Recently, the National and Local Center jointly launched the world's first, and currently the largest and most complete cross-body visual-tactile multimodal robotic operation dataset: Baihu - VTouch. The release of this dataset marks a breakthrough in robotic visual-tactile perception from a single modality to real cross-body interaction.

image.png

Baihu - VTouch has pioneered a new paradigm for data collection in cross-body visual-tactile multimodal real interaction. It not only includes high-precision visual-tactile sensor data, but also integrates key information such as RGB-D depth vision and joint pose. The total duration of the dataset exceeds 60,000 minutes. To ensure universality, the data collection covers various configurations, including full-size humanoid robots (Qinglong), humanoid wheeled robots, and handheld smart terminals.
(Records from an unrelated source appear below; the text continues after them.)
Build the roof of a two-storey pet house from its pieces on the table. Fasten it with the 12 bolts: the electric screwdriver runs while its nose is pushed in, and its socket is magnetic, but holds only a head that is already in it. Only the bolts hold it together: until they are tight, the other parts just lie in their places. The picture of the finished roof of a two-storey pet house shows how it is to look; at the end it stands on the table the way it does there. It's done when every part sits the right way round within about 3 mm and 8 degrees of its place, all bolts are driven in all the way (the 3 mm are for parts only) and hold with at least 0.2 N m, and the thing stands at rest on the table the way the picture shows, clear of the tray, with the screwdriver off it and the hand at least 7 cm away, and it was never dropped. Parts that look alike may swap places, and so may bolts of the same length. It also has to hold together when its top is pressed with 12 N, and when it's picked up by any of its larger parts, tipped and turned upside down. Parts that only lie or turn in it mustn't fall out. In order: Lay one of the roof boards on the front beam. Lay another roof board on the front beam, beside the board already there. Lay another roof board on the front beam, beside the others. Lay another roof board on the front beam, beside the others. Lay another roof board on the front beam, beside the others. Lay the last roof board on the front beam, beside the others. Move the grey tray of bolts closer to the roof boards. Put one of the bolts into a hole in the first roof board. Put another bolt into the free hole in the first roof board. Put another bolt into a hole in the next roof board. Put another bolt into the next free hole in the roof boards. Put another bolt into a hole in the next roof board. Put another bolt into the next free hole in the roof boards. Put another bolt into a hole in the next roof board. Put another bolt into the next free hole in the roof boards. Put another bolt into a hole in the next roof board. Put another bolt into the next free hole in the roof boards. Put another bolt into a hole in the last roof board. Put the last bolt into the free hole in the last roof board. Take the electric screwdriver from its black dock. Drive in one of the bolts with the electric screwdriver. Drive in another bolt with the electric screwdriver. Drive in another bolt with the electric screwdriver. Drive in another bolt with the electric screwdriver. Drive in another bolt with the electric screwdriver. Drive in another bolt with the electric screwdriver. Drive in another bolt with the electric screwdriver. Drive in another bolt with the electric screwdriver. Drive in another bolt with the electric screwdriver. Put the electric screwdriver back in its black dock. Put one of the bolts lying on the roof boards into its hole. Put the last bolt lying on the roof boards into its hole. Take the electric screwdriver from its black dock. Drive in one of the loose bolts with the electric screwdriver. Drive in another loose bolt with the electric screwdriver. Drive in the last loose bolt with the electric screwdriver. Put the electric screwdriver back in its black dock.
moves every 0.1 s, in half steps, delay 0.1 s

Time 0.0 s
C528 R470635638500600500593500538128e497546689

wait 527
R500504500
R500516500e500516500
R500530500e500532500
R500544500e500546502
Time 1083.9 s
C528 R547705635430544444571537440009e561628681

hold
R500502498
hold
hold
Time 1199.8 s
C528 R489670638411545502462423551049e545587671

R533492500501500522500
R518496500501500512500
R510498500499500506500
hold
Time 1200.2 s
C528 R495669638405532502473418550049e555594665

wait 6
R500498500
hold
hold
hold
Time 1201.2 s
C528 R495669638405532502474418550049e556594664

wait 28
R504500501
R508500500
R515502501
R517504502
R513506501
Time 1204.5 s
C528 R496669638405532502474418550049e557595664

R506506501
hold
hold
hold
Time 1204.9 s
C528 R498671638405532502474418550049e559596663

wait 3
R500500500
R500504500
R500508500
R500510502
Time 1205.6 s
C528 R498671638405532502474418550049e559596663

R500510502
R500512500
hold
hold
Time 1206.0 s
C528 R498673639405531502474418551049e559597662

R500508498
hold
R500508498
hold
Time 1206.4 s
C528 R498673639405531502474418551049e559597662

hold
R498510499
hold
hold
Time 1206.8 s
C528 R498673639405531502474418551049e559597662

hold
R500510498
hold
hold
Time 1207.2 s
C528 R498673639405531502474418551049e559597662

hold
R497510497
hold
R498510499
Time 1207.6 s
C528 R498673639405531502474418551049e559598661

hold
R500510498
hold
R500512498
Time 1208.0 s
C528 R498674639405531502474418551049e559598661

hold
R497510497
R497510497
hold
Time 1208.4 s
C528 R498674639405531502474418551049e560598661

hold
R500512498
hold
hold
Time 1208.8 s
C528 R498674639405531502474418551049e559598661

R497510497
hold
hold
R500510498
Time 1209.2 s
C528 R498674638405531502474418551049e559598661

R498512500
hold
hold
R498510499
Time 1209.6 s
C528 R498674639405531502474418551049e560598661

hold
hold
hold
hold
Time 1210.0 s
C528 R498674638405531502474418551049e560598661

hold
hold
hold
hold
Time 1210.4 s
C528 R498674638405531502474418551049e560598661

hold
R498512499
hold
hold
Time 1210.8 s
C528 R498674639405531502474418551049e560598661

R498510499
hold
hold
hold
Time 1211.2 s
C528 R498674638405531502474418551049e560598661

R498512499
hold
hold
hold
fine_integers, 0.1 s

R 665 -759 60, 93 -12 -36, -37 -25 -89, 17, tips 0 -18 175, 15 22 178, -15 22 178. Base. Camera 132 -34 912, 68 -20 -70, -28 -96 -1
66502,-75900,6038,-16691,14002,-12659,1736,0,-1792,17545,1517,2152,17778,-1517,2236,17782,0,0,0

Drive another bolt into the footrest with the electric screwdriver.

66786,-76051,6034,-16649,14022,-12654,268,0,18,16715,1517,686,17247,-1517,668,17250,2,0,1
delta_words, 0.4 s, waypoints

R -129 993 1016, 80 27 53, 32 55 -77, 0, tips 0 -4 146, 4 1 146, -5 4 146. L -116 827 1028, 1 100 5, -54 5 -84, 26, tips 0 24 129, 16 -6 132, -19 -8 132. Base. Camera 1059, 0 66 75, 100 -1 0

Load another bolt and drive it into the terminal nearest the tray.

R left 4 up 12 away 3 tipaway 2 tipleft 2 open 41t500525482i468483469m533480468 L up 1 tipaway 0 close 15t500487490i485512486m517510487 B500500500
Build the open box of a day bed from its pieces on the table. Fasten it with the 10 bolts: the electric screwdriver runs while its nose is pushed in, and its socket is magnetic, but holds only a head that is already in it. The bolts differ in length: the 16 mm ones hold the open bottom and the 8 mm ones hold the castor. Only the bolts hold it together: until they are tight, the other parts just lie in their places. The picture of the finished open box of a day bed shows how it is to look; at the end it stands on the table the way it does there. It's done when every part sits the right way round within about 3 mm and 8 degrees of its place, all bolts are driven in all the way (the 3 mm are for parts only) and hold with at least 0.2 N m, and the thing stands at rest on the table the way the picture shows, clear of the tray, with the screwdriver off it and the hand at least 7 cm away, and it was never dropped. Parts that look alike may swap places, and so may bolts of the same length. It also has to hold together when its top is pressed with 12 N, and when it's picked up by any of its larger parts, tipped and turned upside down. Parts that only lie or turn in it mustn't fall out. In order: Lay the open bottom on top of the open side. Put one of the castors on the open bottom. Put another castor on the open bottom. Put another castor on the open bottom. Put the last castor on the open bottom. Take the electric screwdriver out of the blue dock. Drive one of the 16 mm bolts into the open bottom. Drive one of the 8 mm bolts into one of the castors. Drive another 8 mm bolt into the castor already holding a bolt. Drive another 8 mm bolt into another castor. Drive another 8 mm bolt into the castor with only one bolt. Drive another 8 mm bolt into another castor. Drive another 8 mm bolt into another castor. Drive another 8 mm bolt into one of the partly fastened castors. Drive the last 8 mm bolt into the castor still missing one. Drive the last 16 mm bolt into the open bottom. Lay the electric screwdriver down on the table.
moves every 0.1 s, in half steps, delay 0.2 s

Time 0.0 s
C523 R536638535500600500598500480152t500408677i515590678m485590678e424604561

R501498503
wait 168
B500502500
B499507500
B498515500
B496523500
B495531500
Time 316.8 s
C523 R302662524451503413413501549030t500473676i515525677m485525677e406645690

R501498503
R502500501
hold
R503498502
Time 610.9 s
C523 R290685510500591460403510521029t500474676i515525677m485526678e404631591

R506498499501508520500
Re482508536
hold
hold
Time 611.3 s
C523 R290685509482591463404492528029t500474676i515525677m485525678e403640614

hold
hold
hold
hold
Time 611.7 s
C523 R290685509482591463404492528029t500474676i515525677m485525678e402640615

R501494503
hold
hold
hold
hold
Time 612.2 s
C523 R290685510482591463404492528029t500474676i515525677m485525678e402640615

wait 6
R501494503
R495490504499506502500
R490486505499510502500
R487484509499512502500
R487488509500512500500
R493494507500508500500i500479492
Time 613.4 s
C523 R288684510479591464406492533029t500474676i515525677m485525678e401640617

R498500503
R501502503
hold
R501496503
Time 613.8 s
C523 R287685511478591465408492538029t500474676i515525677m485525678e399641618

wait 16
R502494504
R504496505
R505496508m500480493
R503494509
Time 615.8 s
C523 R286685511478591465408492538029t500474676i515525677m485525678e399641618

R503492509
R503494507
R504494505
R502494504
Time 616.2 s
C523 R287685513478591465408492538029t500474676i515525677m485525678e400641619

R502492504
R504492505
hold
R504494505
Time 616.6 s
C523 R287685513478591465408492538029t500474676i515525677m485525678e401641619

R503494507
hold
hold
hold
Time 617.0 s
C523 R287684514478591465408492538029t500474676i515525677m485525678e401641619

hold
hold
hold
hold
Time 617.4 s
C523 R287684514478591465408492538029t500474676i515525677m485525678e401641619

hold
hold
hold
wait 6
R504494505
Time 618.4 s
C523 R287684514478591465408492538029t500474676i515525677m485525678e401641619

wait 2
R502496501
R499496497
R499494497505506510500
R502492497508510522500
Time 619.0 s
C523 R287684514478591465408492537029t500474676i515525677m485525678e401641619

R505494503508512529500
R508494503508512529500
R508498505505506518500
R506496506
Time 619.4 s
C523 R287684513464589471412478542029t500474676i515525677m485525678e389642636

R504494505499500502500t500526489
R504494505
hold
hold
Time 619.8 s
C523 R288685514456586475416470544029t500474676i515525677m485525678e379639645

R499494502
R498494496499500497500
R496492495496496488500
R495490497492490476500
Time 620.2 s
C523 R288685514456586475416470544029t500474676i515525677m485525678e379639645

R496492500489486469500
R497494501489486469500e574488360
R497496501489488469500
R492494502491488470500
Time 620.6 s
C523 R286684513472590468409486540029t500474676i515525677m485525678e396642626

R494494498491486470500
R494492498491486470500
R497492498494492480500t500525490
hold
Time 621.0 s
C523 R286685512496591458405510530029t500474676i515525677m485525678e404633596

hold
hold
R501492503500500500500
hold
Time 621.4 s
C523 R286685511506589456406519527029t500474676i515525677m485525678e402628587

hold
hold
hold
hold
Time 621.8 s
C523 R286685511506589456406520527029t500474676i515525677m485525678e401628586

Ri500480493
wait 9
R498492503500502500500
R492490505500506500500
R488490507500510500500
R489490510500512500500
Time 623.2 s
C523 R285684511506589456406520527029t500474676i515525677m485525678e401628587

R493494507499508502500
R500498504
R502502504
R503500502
In terms of detail presentation, this dataset uses high-performance sensors that support a resolution of 640×480 and a refresh rate of 120Hz, which can accurately capture minute changes when objects come into contact. Currently, the dataset has accumulated about 90.72 million pairs of real object contact samples, focusing on over 260 contact-intensive tasks in four major scenarios: home, catering, industry, and special operations.

Research shows that after introducing visual-tactile perception, nearly 70% of tasks have achieved more continuous contact state descriptions. This will provide crucial underlying data support for robots' fine operation, precise force control, and self-recovery after task failure.